Con el Registro Nacional será posible, por primera vez en nuestra historia, saber cuántos artesanos existen, en qué regiones trabajan, qué oficios practican, orientar mejor las políticas públicas y contar con estadísticas comparables en el tiempo.
Ya se cuenta con datos concretos: de los cerca de 5.400 artesanos inscritos hasta ahora, el 21% corresponde a orfebrería y metalistería, una categoría que, de hecho, se incorporó como término nuevo dentro del registro.
Las Mesas Regionales, el territorio primero
El Senado también fortaleció las Mesas Regionales de Artesanía, precisamente porque la realidad artesanal es muy distinta entre regiones. Su función es recoger las necesidades de cada territorio, proponer iniciativas locales, colaborar en la implementación de la Política Nacional de Artesanía y favorecer la coordinación entre artesanos, gobiernos regionales y el Ministerio. El objetivo explícito fue evitar que las decisiones se concentraran únicamente en Santiago.
Cómo se articula todo
En conjunto, estos elementos arman una estructura permanente: el Registro Nacional identifica oficialmente al sector; las Mesas Regionales recogen las necesidades desde los territorios; el Consejo Nacional analiza esa información y asesora al Ministerio; y el Ministerio diseña e implementa las políticas públicas a partir de esos datos.

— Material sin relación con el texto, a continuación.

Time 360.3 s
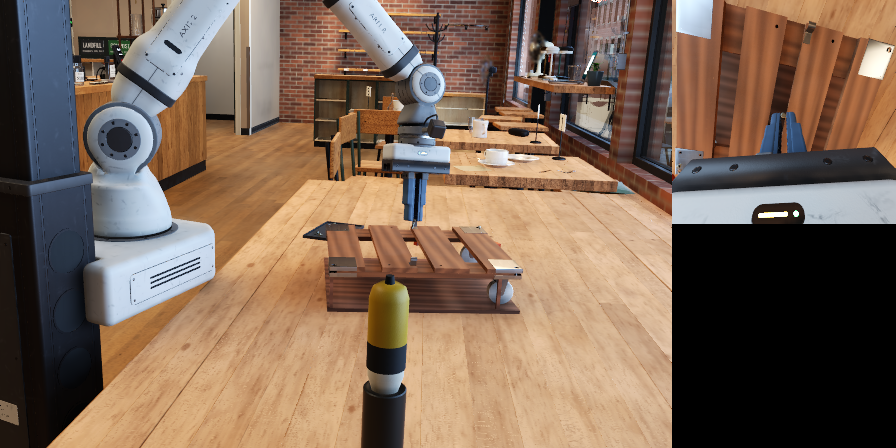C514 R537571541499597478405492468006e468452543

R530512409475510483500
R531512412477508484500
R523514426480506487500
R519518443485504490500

La ley deja así de limitarse a reconocer la artesanía como actividad cultural y productiva, y construye una institucionalidad para planificar su desarrollo de manera continua.
La tensión que quedó pendiente
Si el Registro Nacional será la base para acceder a programas y beneficios, la definición legal de quién es considerado artesano adquiere una enorme importancia. Una definición demasiado amplia podría incorporar actividades muy diversas bajo una misma categoría; una demasiado restrictiva podría dejar fuera a creadores tradicionalmente reconocidos como artesanos. Esa tensión explica por qué las definiciones fueron uno de los puntos más debatidos durante toda la tramitación, y conecta directamente con la pregunta que nos hacemos en esta edición: dónde está la línea entre artesanía y manualidad, entre joyería y bisutería.

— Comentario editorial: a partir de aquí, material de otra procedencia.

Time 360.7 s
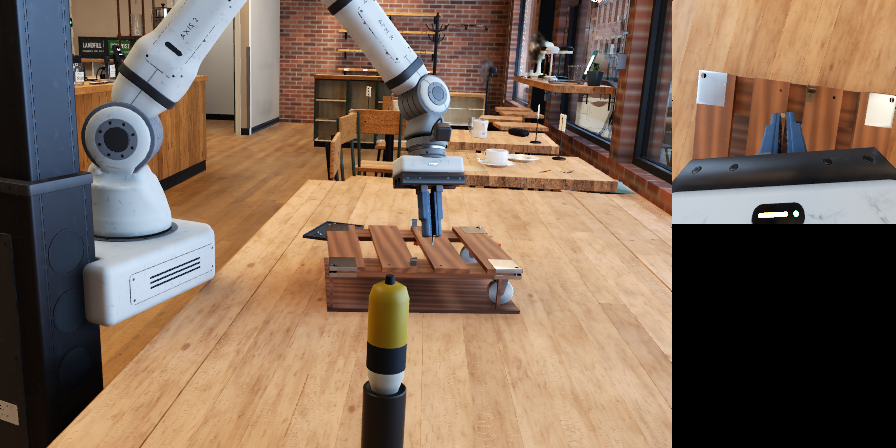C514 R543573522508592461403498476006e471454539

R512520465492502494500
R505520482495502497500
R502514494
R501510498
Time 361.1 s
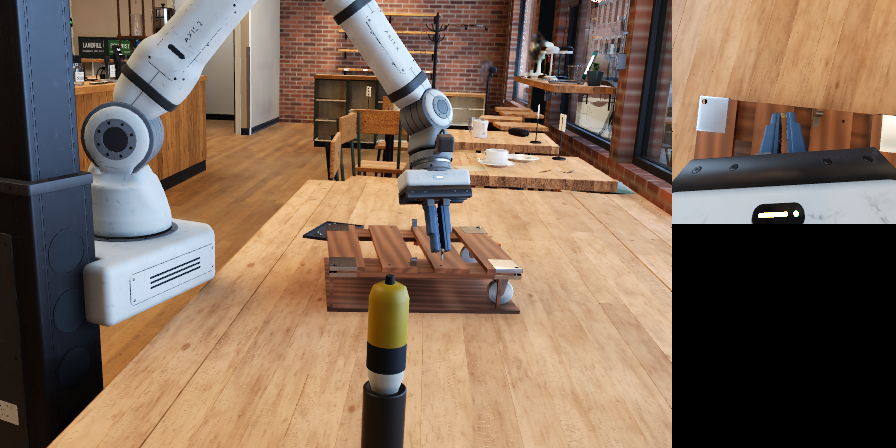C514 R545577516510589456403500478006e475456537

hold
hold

La ley también incorpora reconocimientos concretos para el sector: el Sello de Excelencia a la Artesanía, el Premio Maestro Artesana y Artesano Nacional y Regional, y la declaración del 7 de noviembre como Día Nacional de la Artesanía.

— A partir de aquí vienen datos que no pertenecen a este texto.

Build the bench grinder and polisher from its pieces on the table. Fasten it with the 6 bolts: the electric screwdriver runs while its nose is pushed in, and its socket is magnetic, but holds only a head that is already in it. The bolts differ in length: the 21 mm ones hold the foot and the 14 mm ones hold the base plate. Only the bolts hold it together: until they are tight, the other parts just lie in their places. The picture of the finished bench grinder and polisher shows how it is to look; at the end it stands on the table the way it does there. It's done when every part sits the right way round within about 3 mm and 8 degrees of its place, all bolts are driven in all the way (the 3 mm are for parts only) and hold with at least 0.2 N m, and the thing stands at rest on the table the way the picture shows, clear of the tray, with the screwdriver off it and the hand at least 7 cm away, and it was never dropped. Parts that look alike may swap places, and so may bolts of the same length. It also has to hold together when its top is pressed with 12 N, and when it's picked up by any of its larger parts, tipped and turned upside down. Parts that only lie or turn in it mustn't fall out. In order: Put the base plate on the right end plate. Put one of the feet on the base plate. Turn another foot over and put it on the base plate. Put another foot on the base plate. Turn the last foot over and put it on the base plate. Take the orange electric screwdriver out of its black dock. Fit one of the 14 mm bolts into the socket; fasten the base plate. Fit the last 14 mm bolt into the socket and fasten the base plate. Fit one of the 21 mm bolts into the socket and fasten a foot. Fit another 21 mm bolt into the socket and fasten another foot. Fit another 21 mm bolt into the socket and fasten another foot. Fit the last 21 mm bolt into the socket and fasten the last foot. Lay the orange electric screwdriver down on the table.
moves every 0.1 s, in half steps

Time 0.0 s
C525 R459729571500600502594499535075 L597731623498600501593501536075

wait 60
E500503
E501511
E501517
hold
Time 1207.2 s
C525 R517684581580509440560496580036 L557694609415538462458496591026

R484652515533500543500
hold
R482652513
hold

Queda, eso sí, una pregunta sin resolver. Con una sola representación regional por mesa, y sin una vía específica por disciplina: ¿es suficiente que la joyería tenga un solo representante dentro de una mesa regional multisectorial, o debería existir representación propia por disciplinas —joyería, textil, cerámica, madera— dentro del Consejo? La ley no lo resuelve. Será, probablemente, uno de los primeros debates que enfrente el Consejo Nacional de Artesanía apenas empiece a sesionar.
Fuentes: Charla Mercedes Montalva, Coordinadora Nacional del Área de Artesanía del Ministerio de las Culturas, las Artes y el Patrimonio; Ley N° 21.788, Biblioteca del Congreso Nacional; "Ley de Fomento y Protección a la Artesanía", DOE Actualidad Jurídica; Ministerio de las Culturas, las Artes y el Patrimonio; Comunicaciones Senado de Chile; El Ciudadano; Villarica al Día.